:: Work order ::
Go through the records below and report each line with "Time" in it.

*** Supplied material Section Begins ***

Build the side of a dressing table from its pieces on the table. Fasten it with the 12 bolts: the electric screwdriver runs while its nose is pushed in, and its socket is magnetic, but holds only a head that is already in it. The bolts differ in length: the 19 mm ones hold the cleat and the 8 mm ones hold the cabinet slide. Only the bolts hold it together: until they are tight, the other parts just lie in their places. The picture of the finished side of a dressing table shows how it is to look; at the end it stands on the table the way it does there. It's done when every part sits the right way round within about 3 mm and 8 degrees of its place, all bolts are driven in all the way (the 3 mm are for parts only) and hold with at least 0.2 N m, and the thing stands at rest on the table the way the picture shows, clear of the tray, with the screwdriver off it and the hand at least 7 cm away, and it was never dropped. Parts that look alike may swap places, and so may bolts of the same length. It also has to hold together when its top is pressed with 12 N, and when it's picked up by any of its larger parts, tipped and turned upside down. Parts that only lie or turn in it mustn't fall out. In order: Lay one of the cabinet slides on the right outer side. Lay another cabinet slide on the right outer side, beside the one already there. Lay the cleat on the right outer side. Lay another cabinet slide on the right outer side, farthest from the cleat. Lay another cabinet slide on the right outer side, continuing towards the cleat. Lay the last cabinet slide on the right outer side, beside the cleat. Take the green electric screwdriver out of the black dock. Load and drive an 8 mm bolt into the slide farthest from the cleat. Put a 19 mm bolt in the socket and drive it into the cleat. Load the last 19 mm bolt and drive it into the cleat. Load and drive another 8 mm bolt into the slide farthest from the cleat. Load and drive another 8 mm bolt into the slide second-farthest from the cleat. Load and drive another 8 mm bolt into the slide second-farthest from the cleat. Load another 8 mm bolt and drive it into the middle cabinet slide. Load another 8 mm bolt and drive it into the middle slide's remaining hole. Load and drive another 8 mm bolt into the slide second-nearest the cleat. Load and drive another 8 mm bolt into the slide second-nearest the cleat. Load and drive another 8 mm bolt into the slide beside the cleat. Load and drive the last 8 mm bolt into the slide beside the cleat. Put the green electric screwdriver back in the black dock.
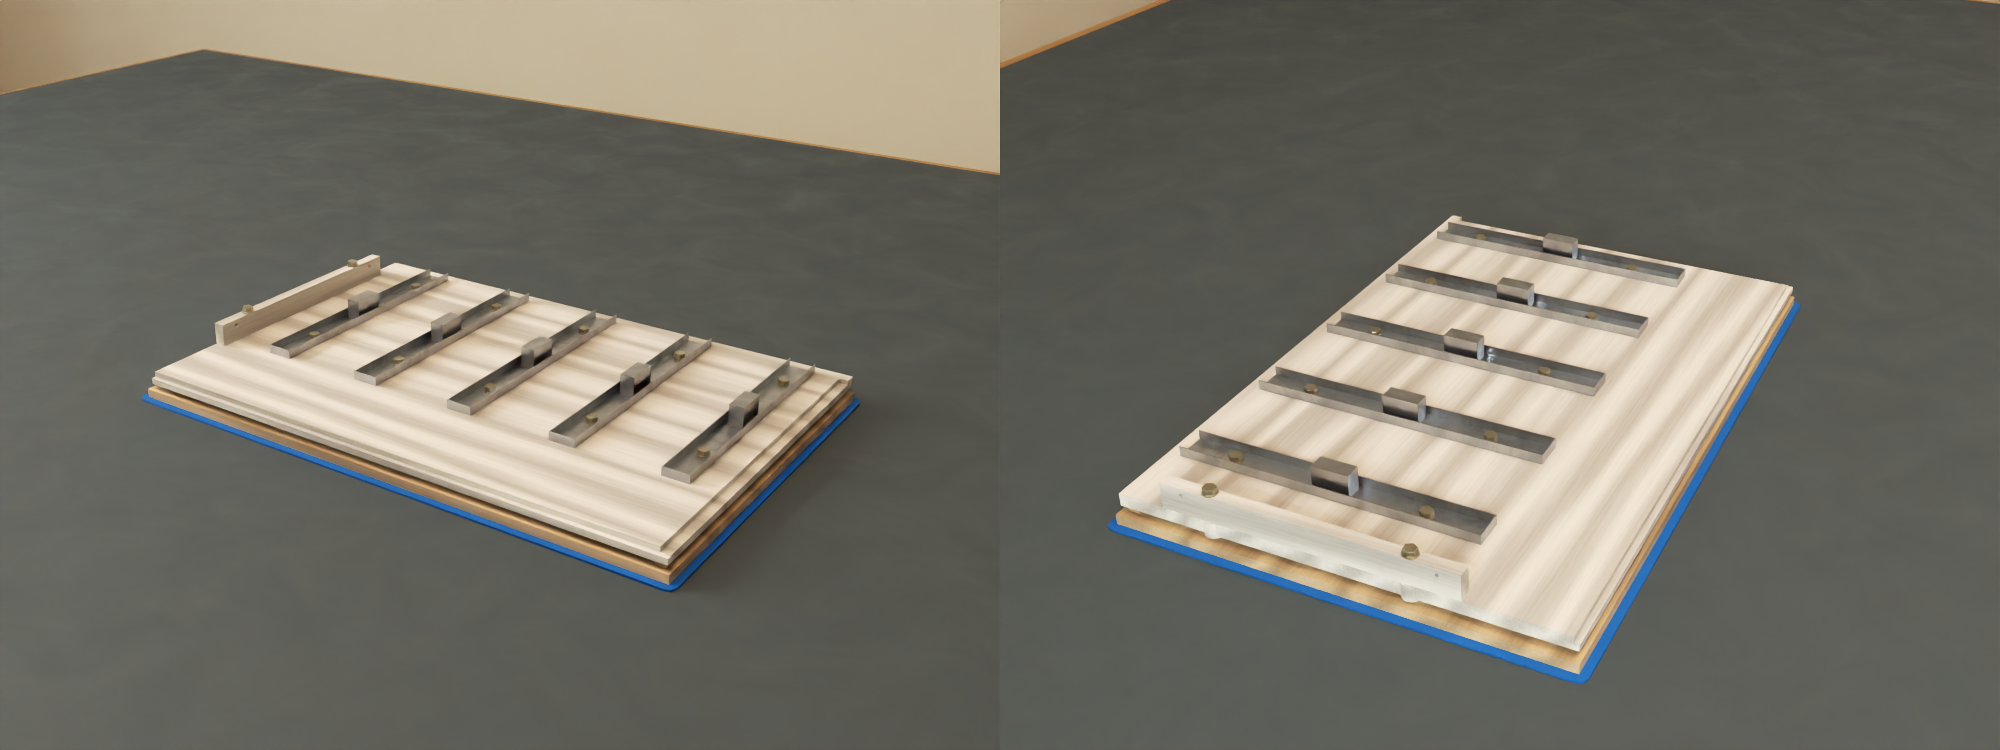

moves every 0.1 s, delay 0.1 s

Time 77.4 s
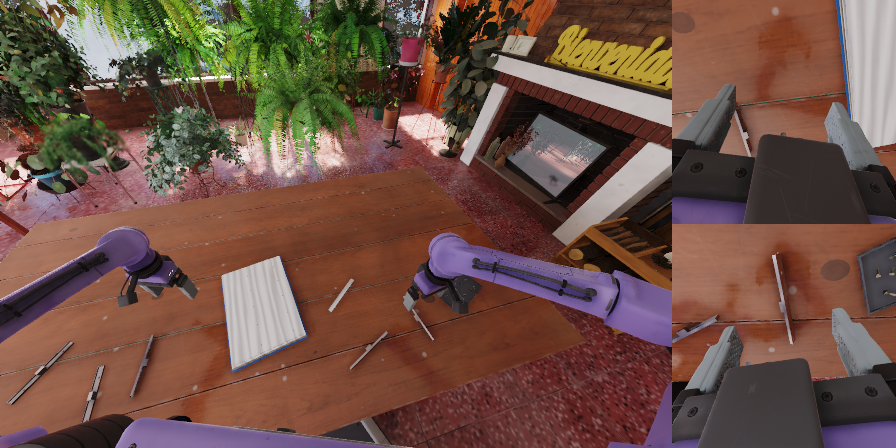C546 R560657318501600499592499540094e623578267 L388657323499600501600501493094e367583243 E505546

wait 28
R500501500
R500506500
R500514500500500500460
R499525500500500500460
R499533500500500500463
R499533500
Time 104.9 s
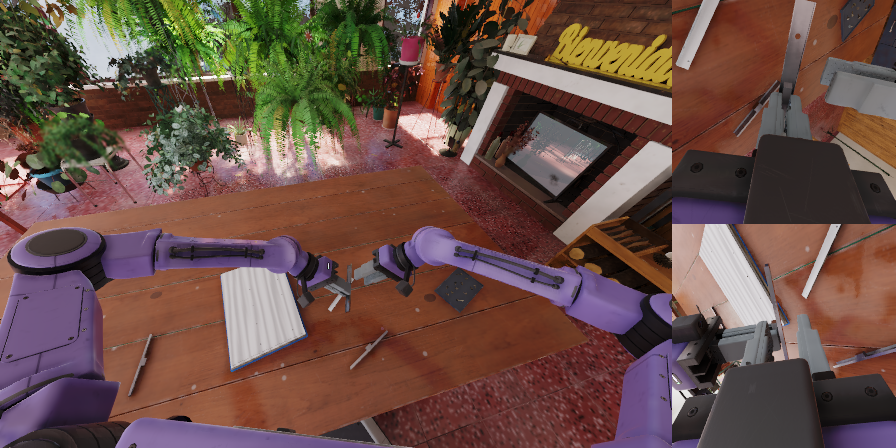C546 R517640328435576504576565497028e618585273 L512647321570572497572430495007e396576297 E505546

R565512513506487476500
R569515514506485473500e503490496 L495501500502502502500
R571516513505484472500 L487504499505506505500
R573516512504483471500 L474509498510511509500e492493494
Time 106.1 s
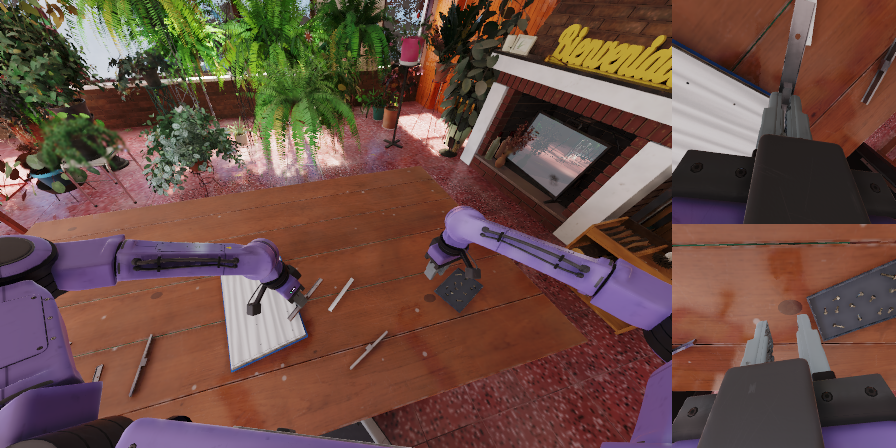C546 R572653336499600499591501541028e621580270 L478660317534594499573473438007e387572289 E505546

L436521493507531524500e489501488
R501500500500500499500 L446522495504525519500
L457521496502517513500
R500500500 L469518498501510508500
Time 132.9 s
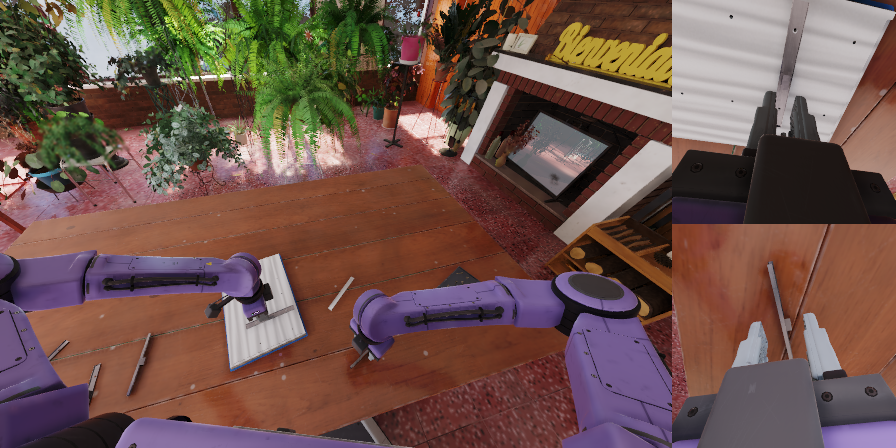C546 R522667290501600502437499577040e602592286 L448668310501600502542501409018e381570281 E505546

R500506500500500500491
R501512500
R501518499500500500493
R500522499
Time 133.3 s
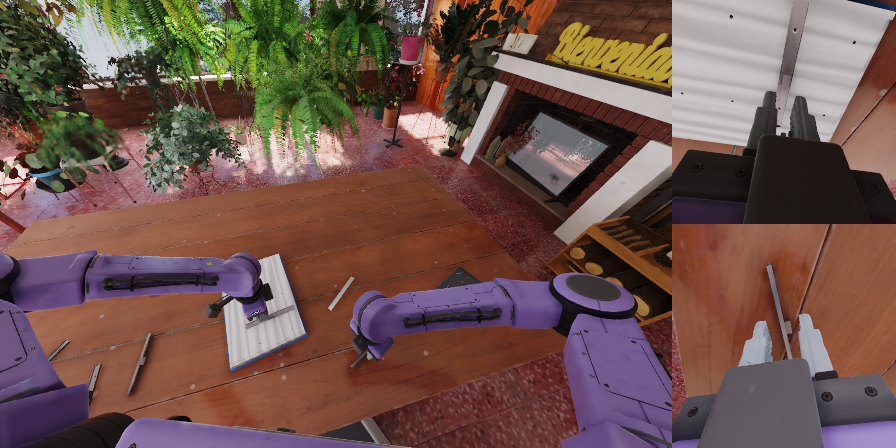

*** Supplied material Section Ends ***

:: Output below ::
Time 77.4 s
Time 104.9 s
Time 106.1 s
Time 132.9 s
Time 133.3 s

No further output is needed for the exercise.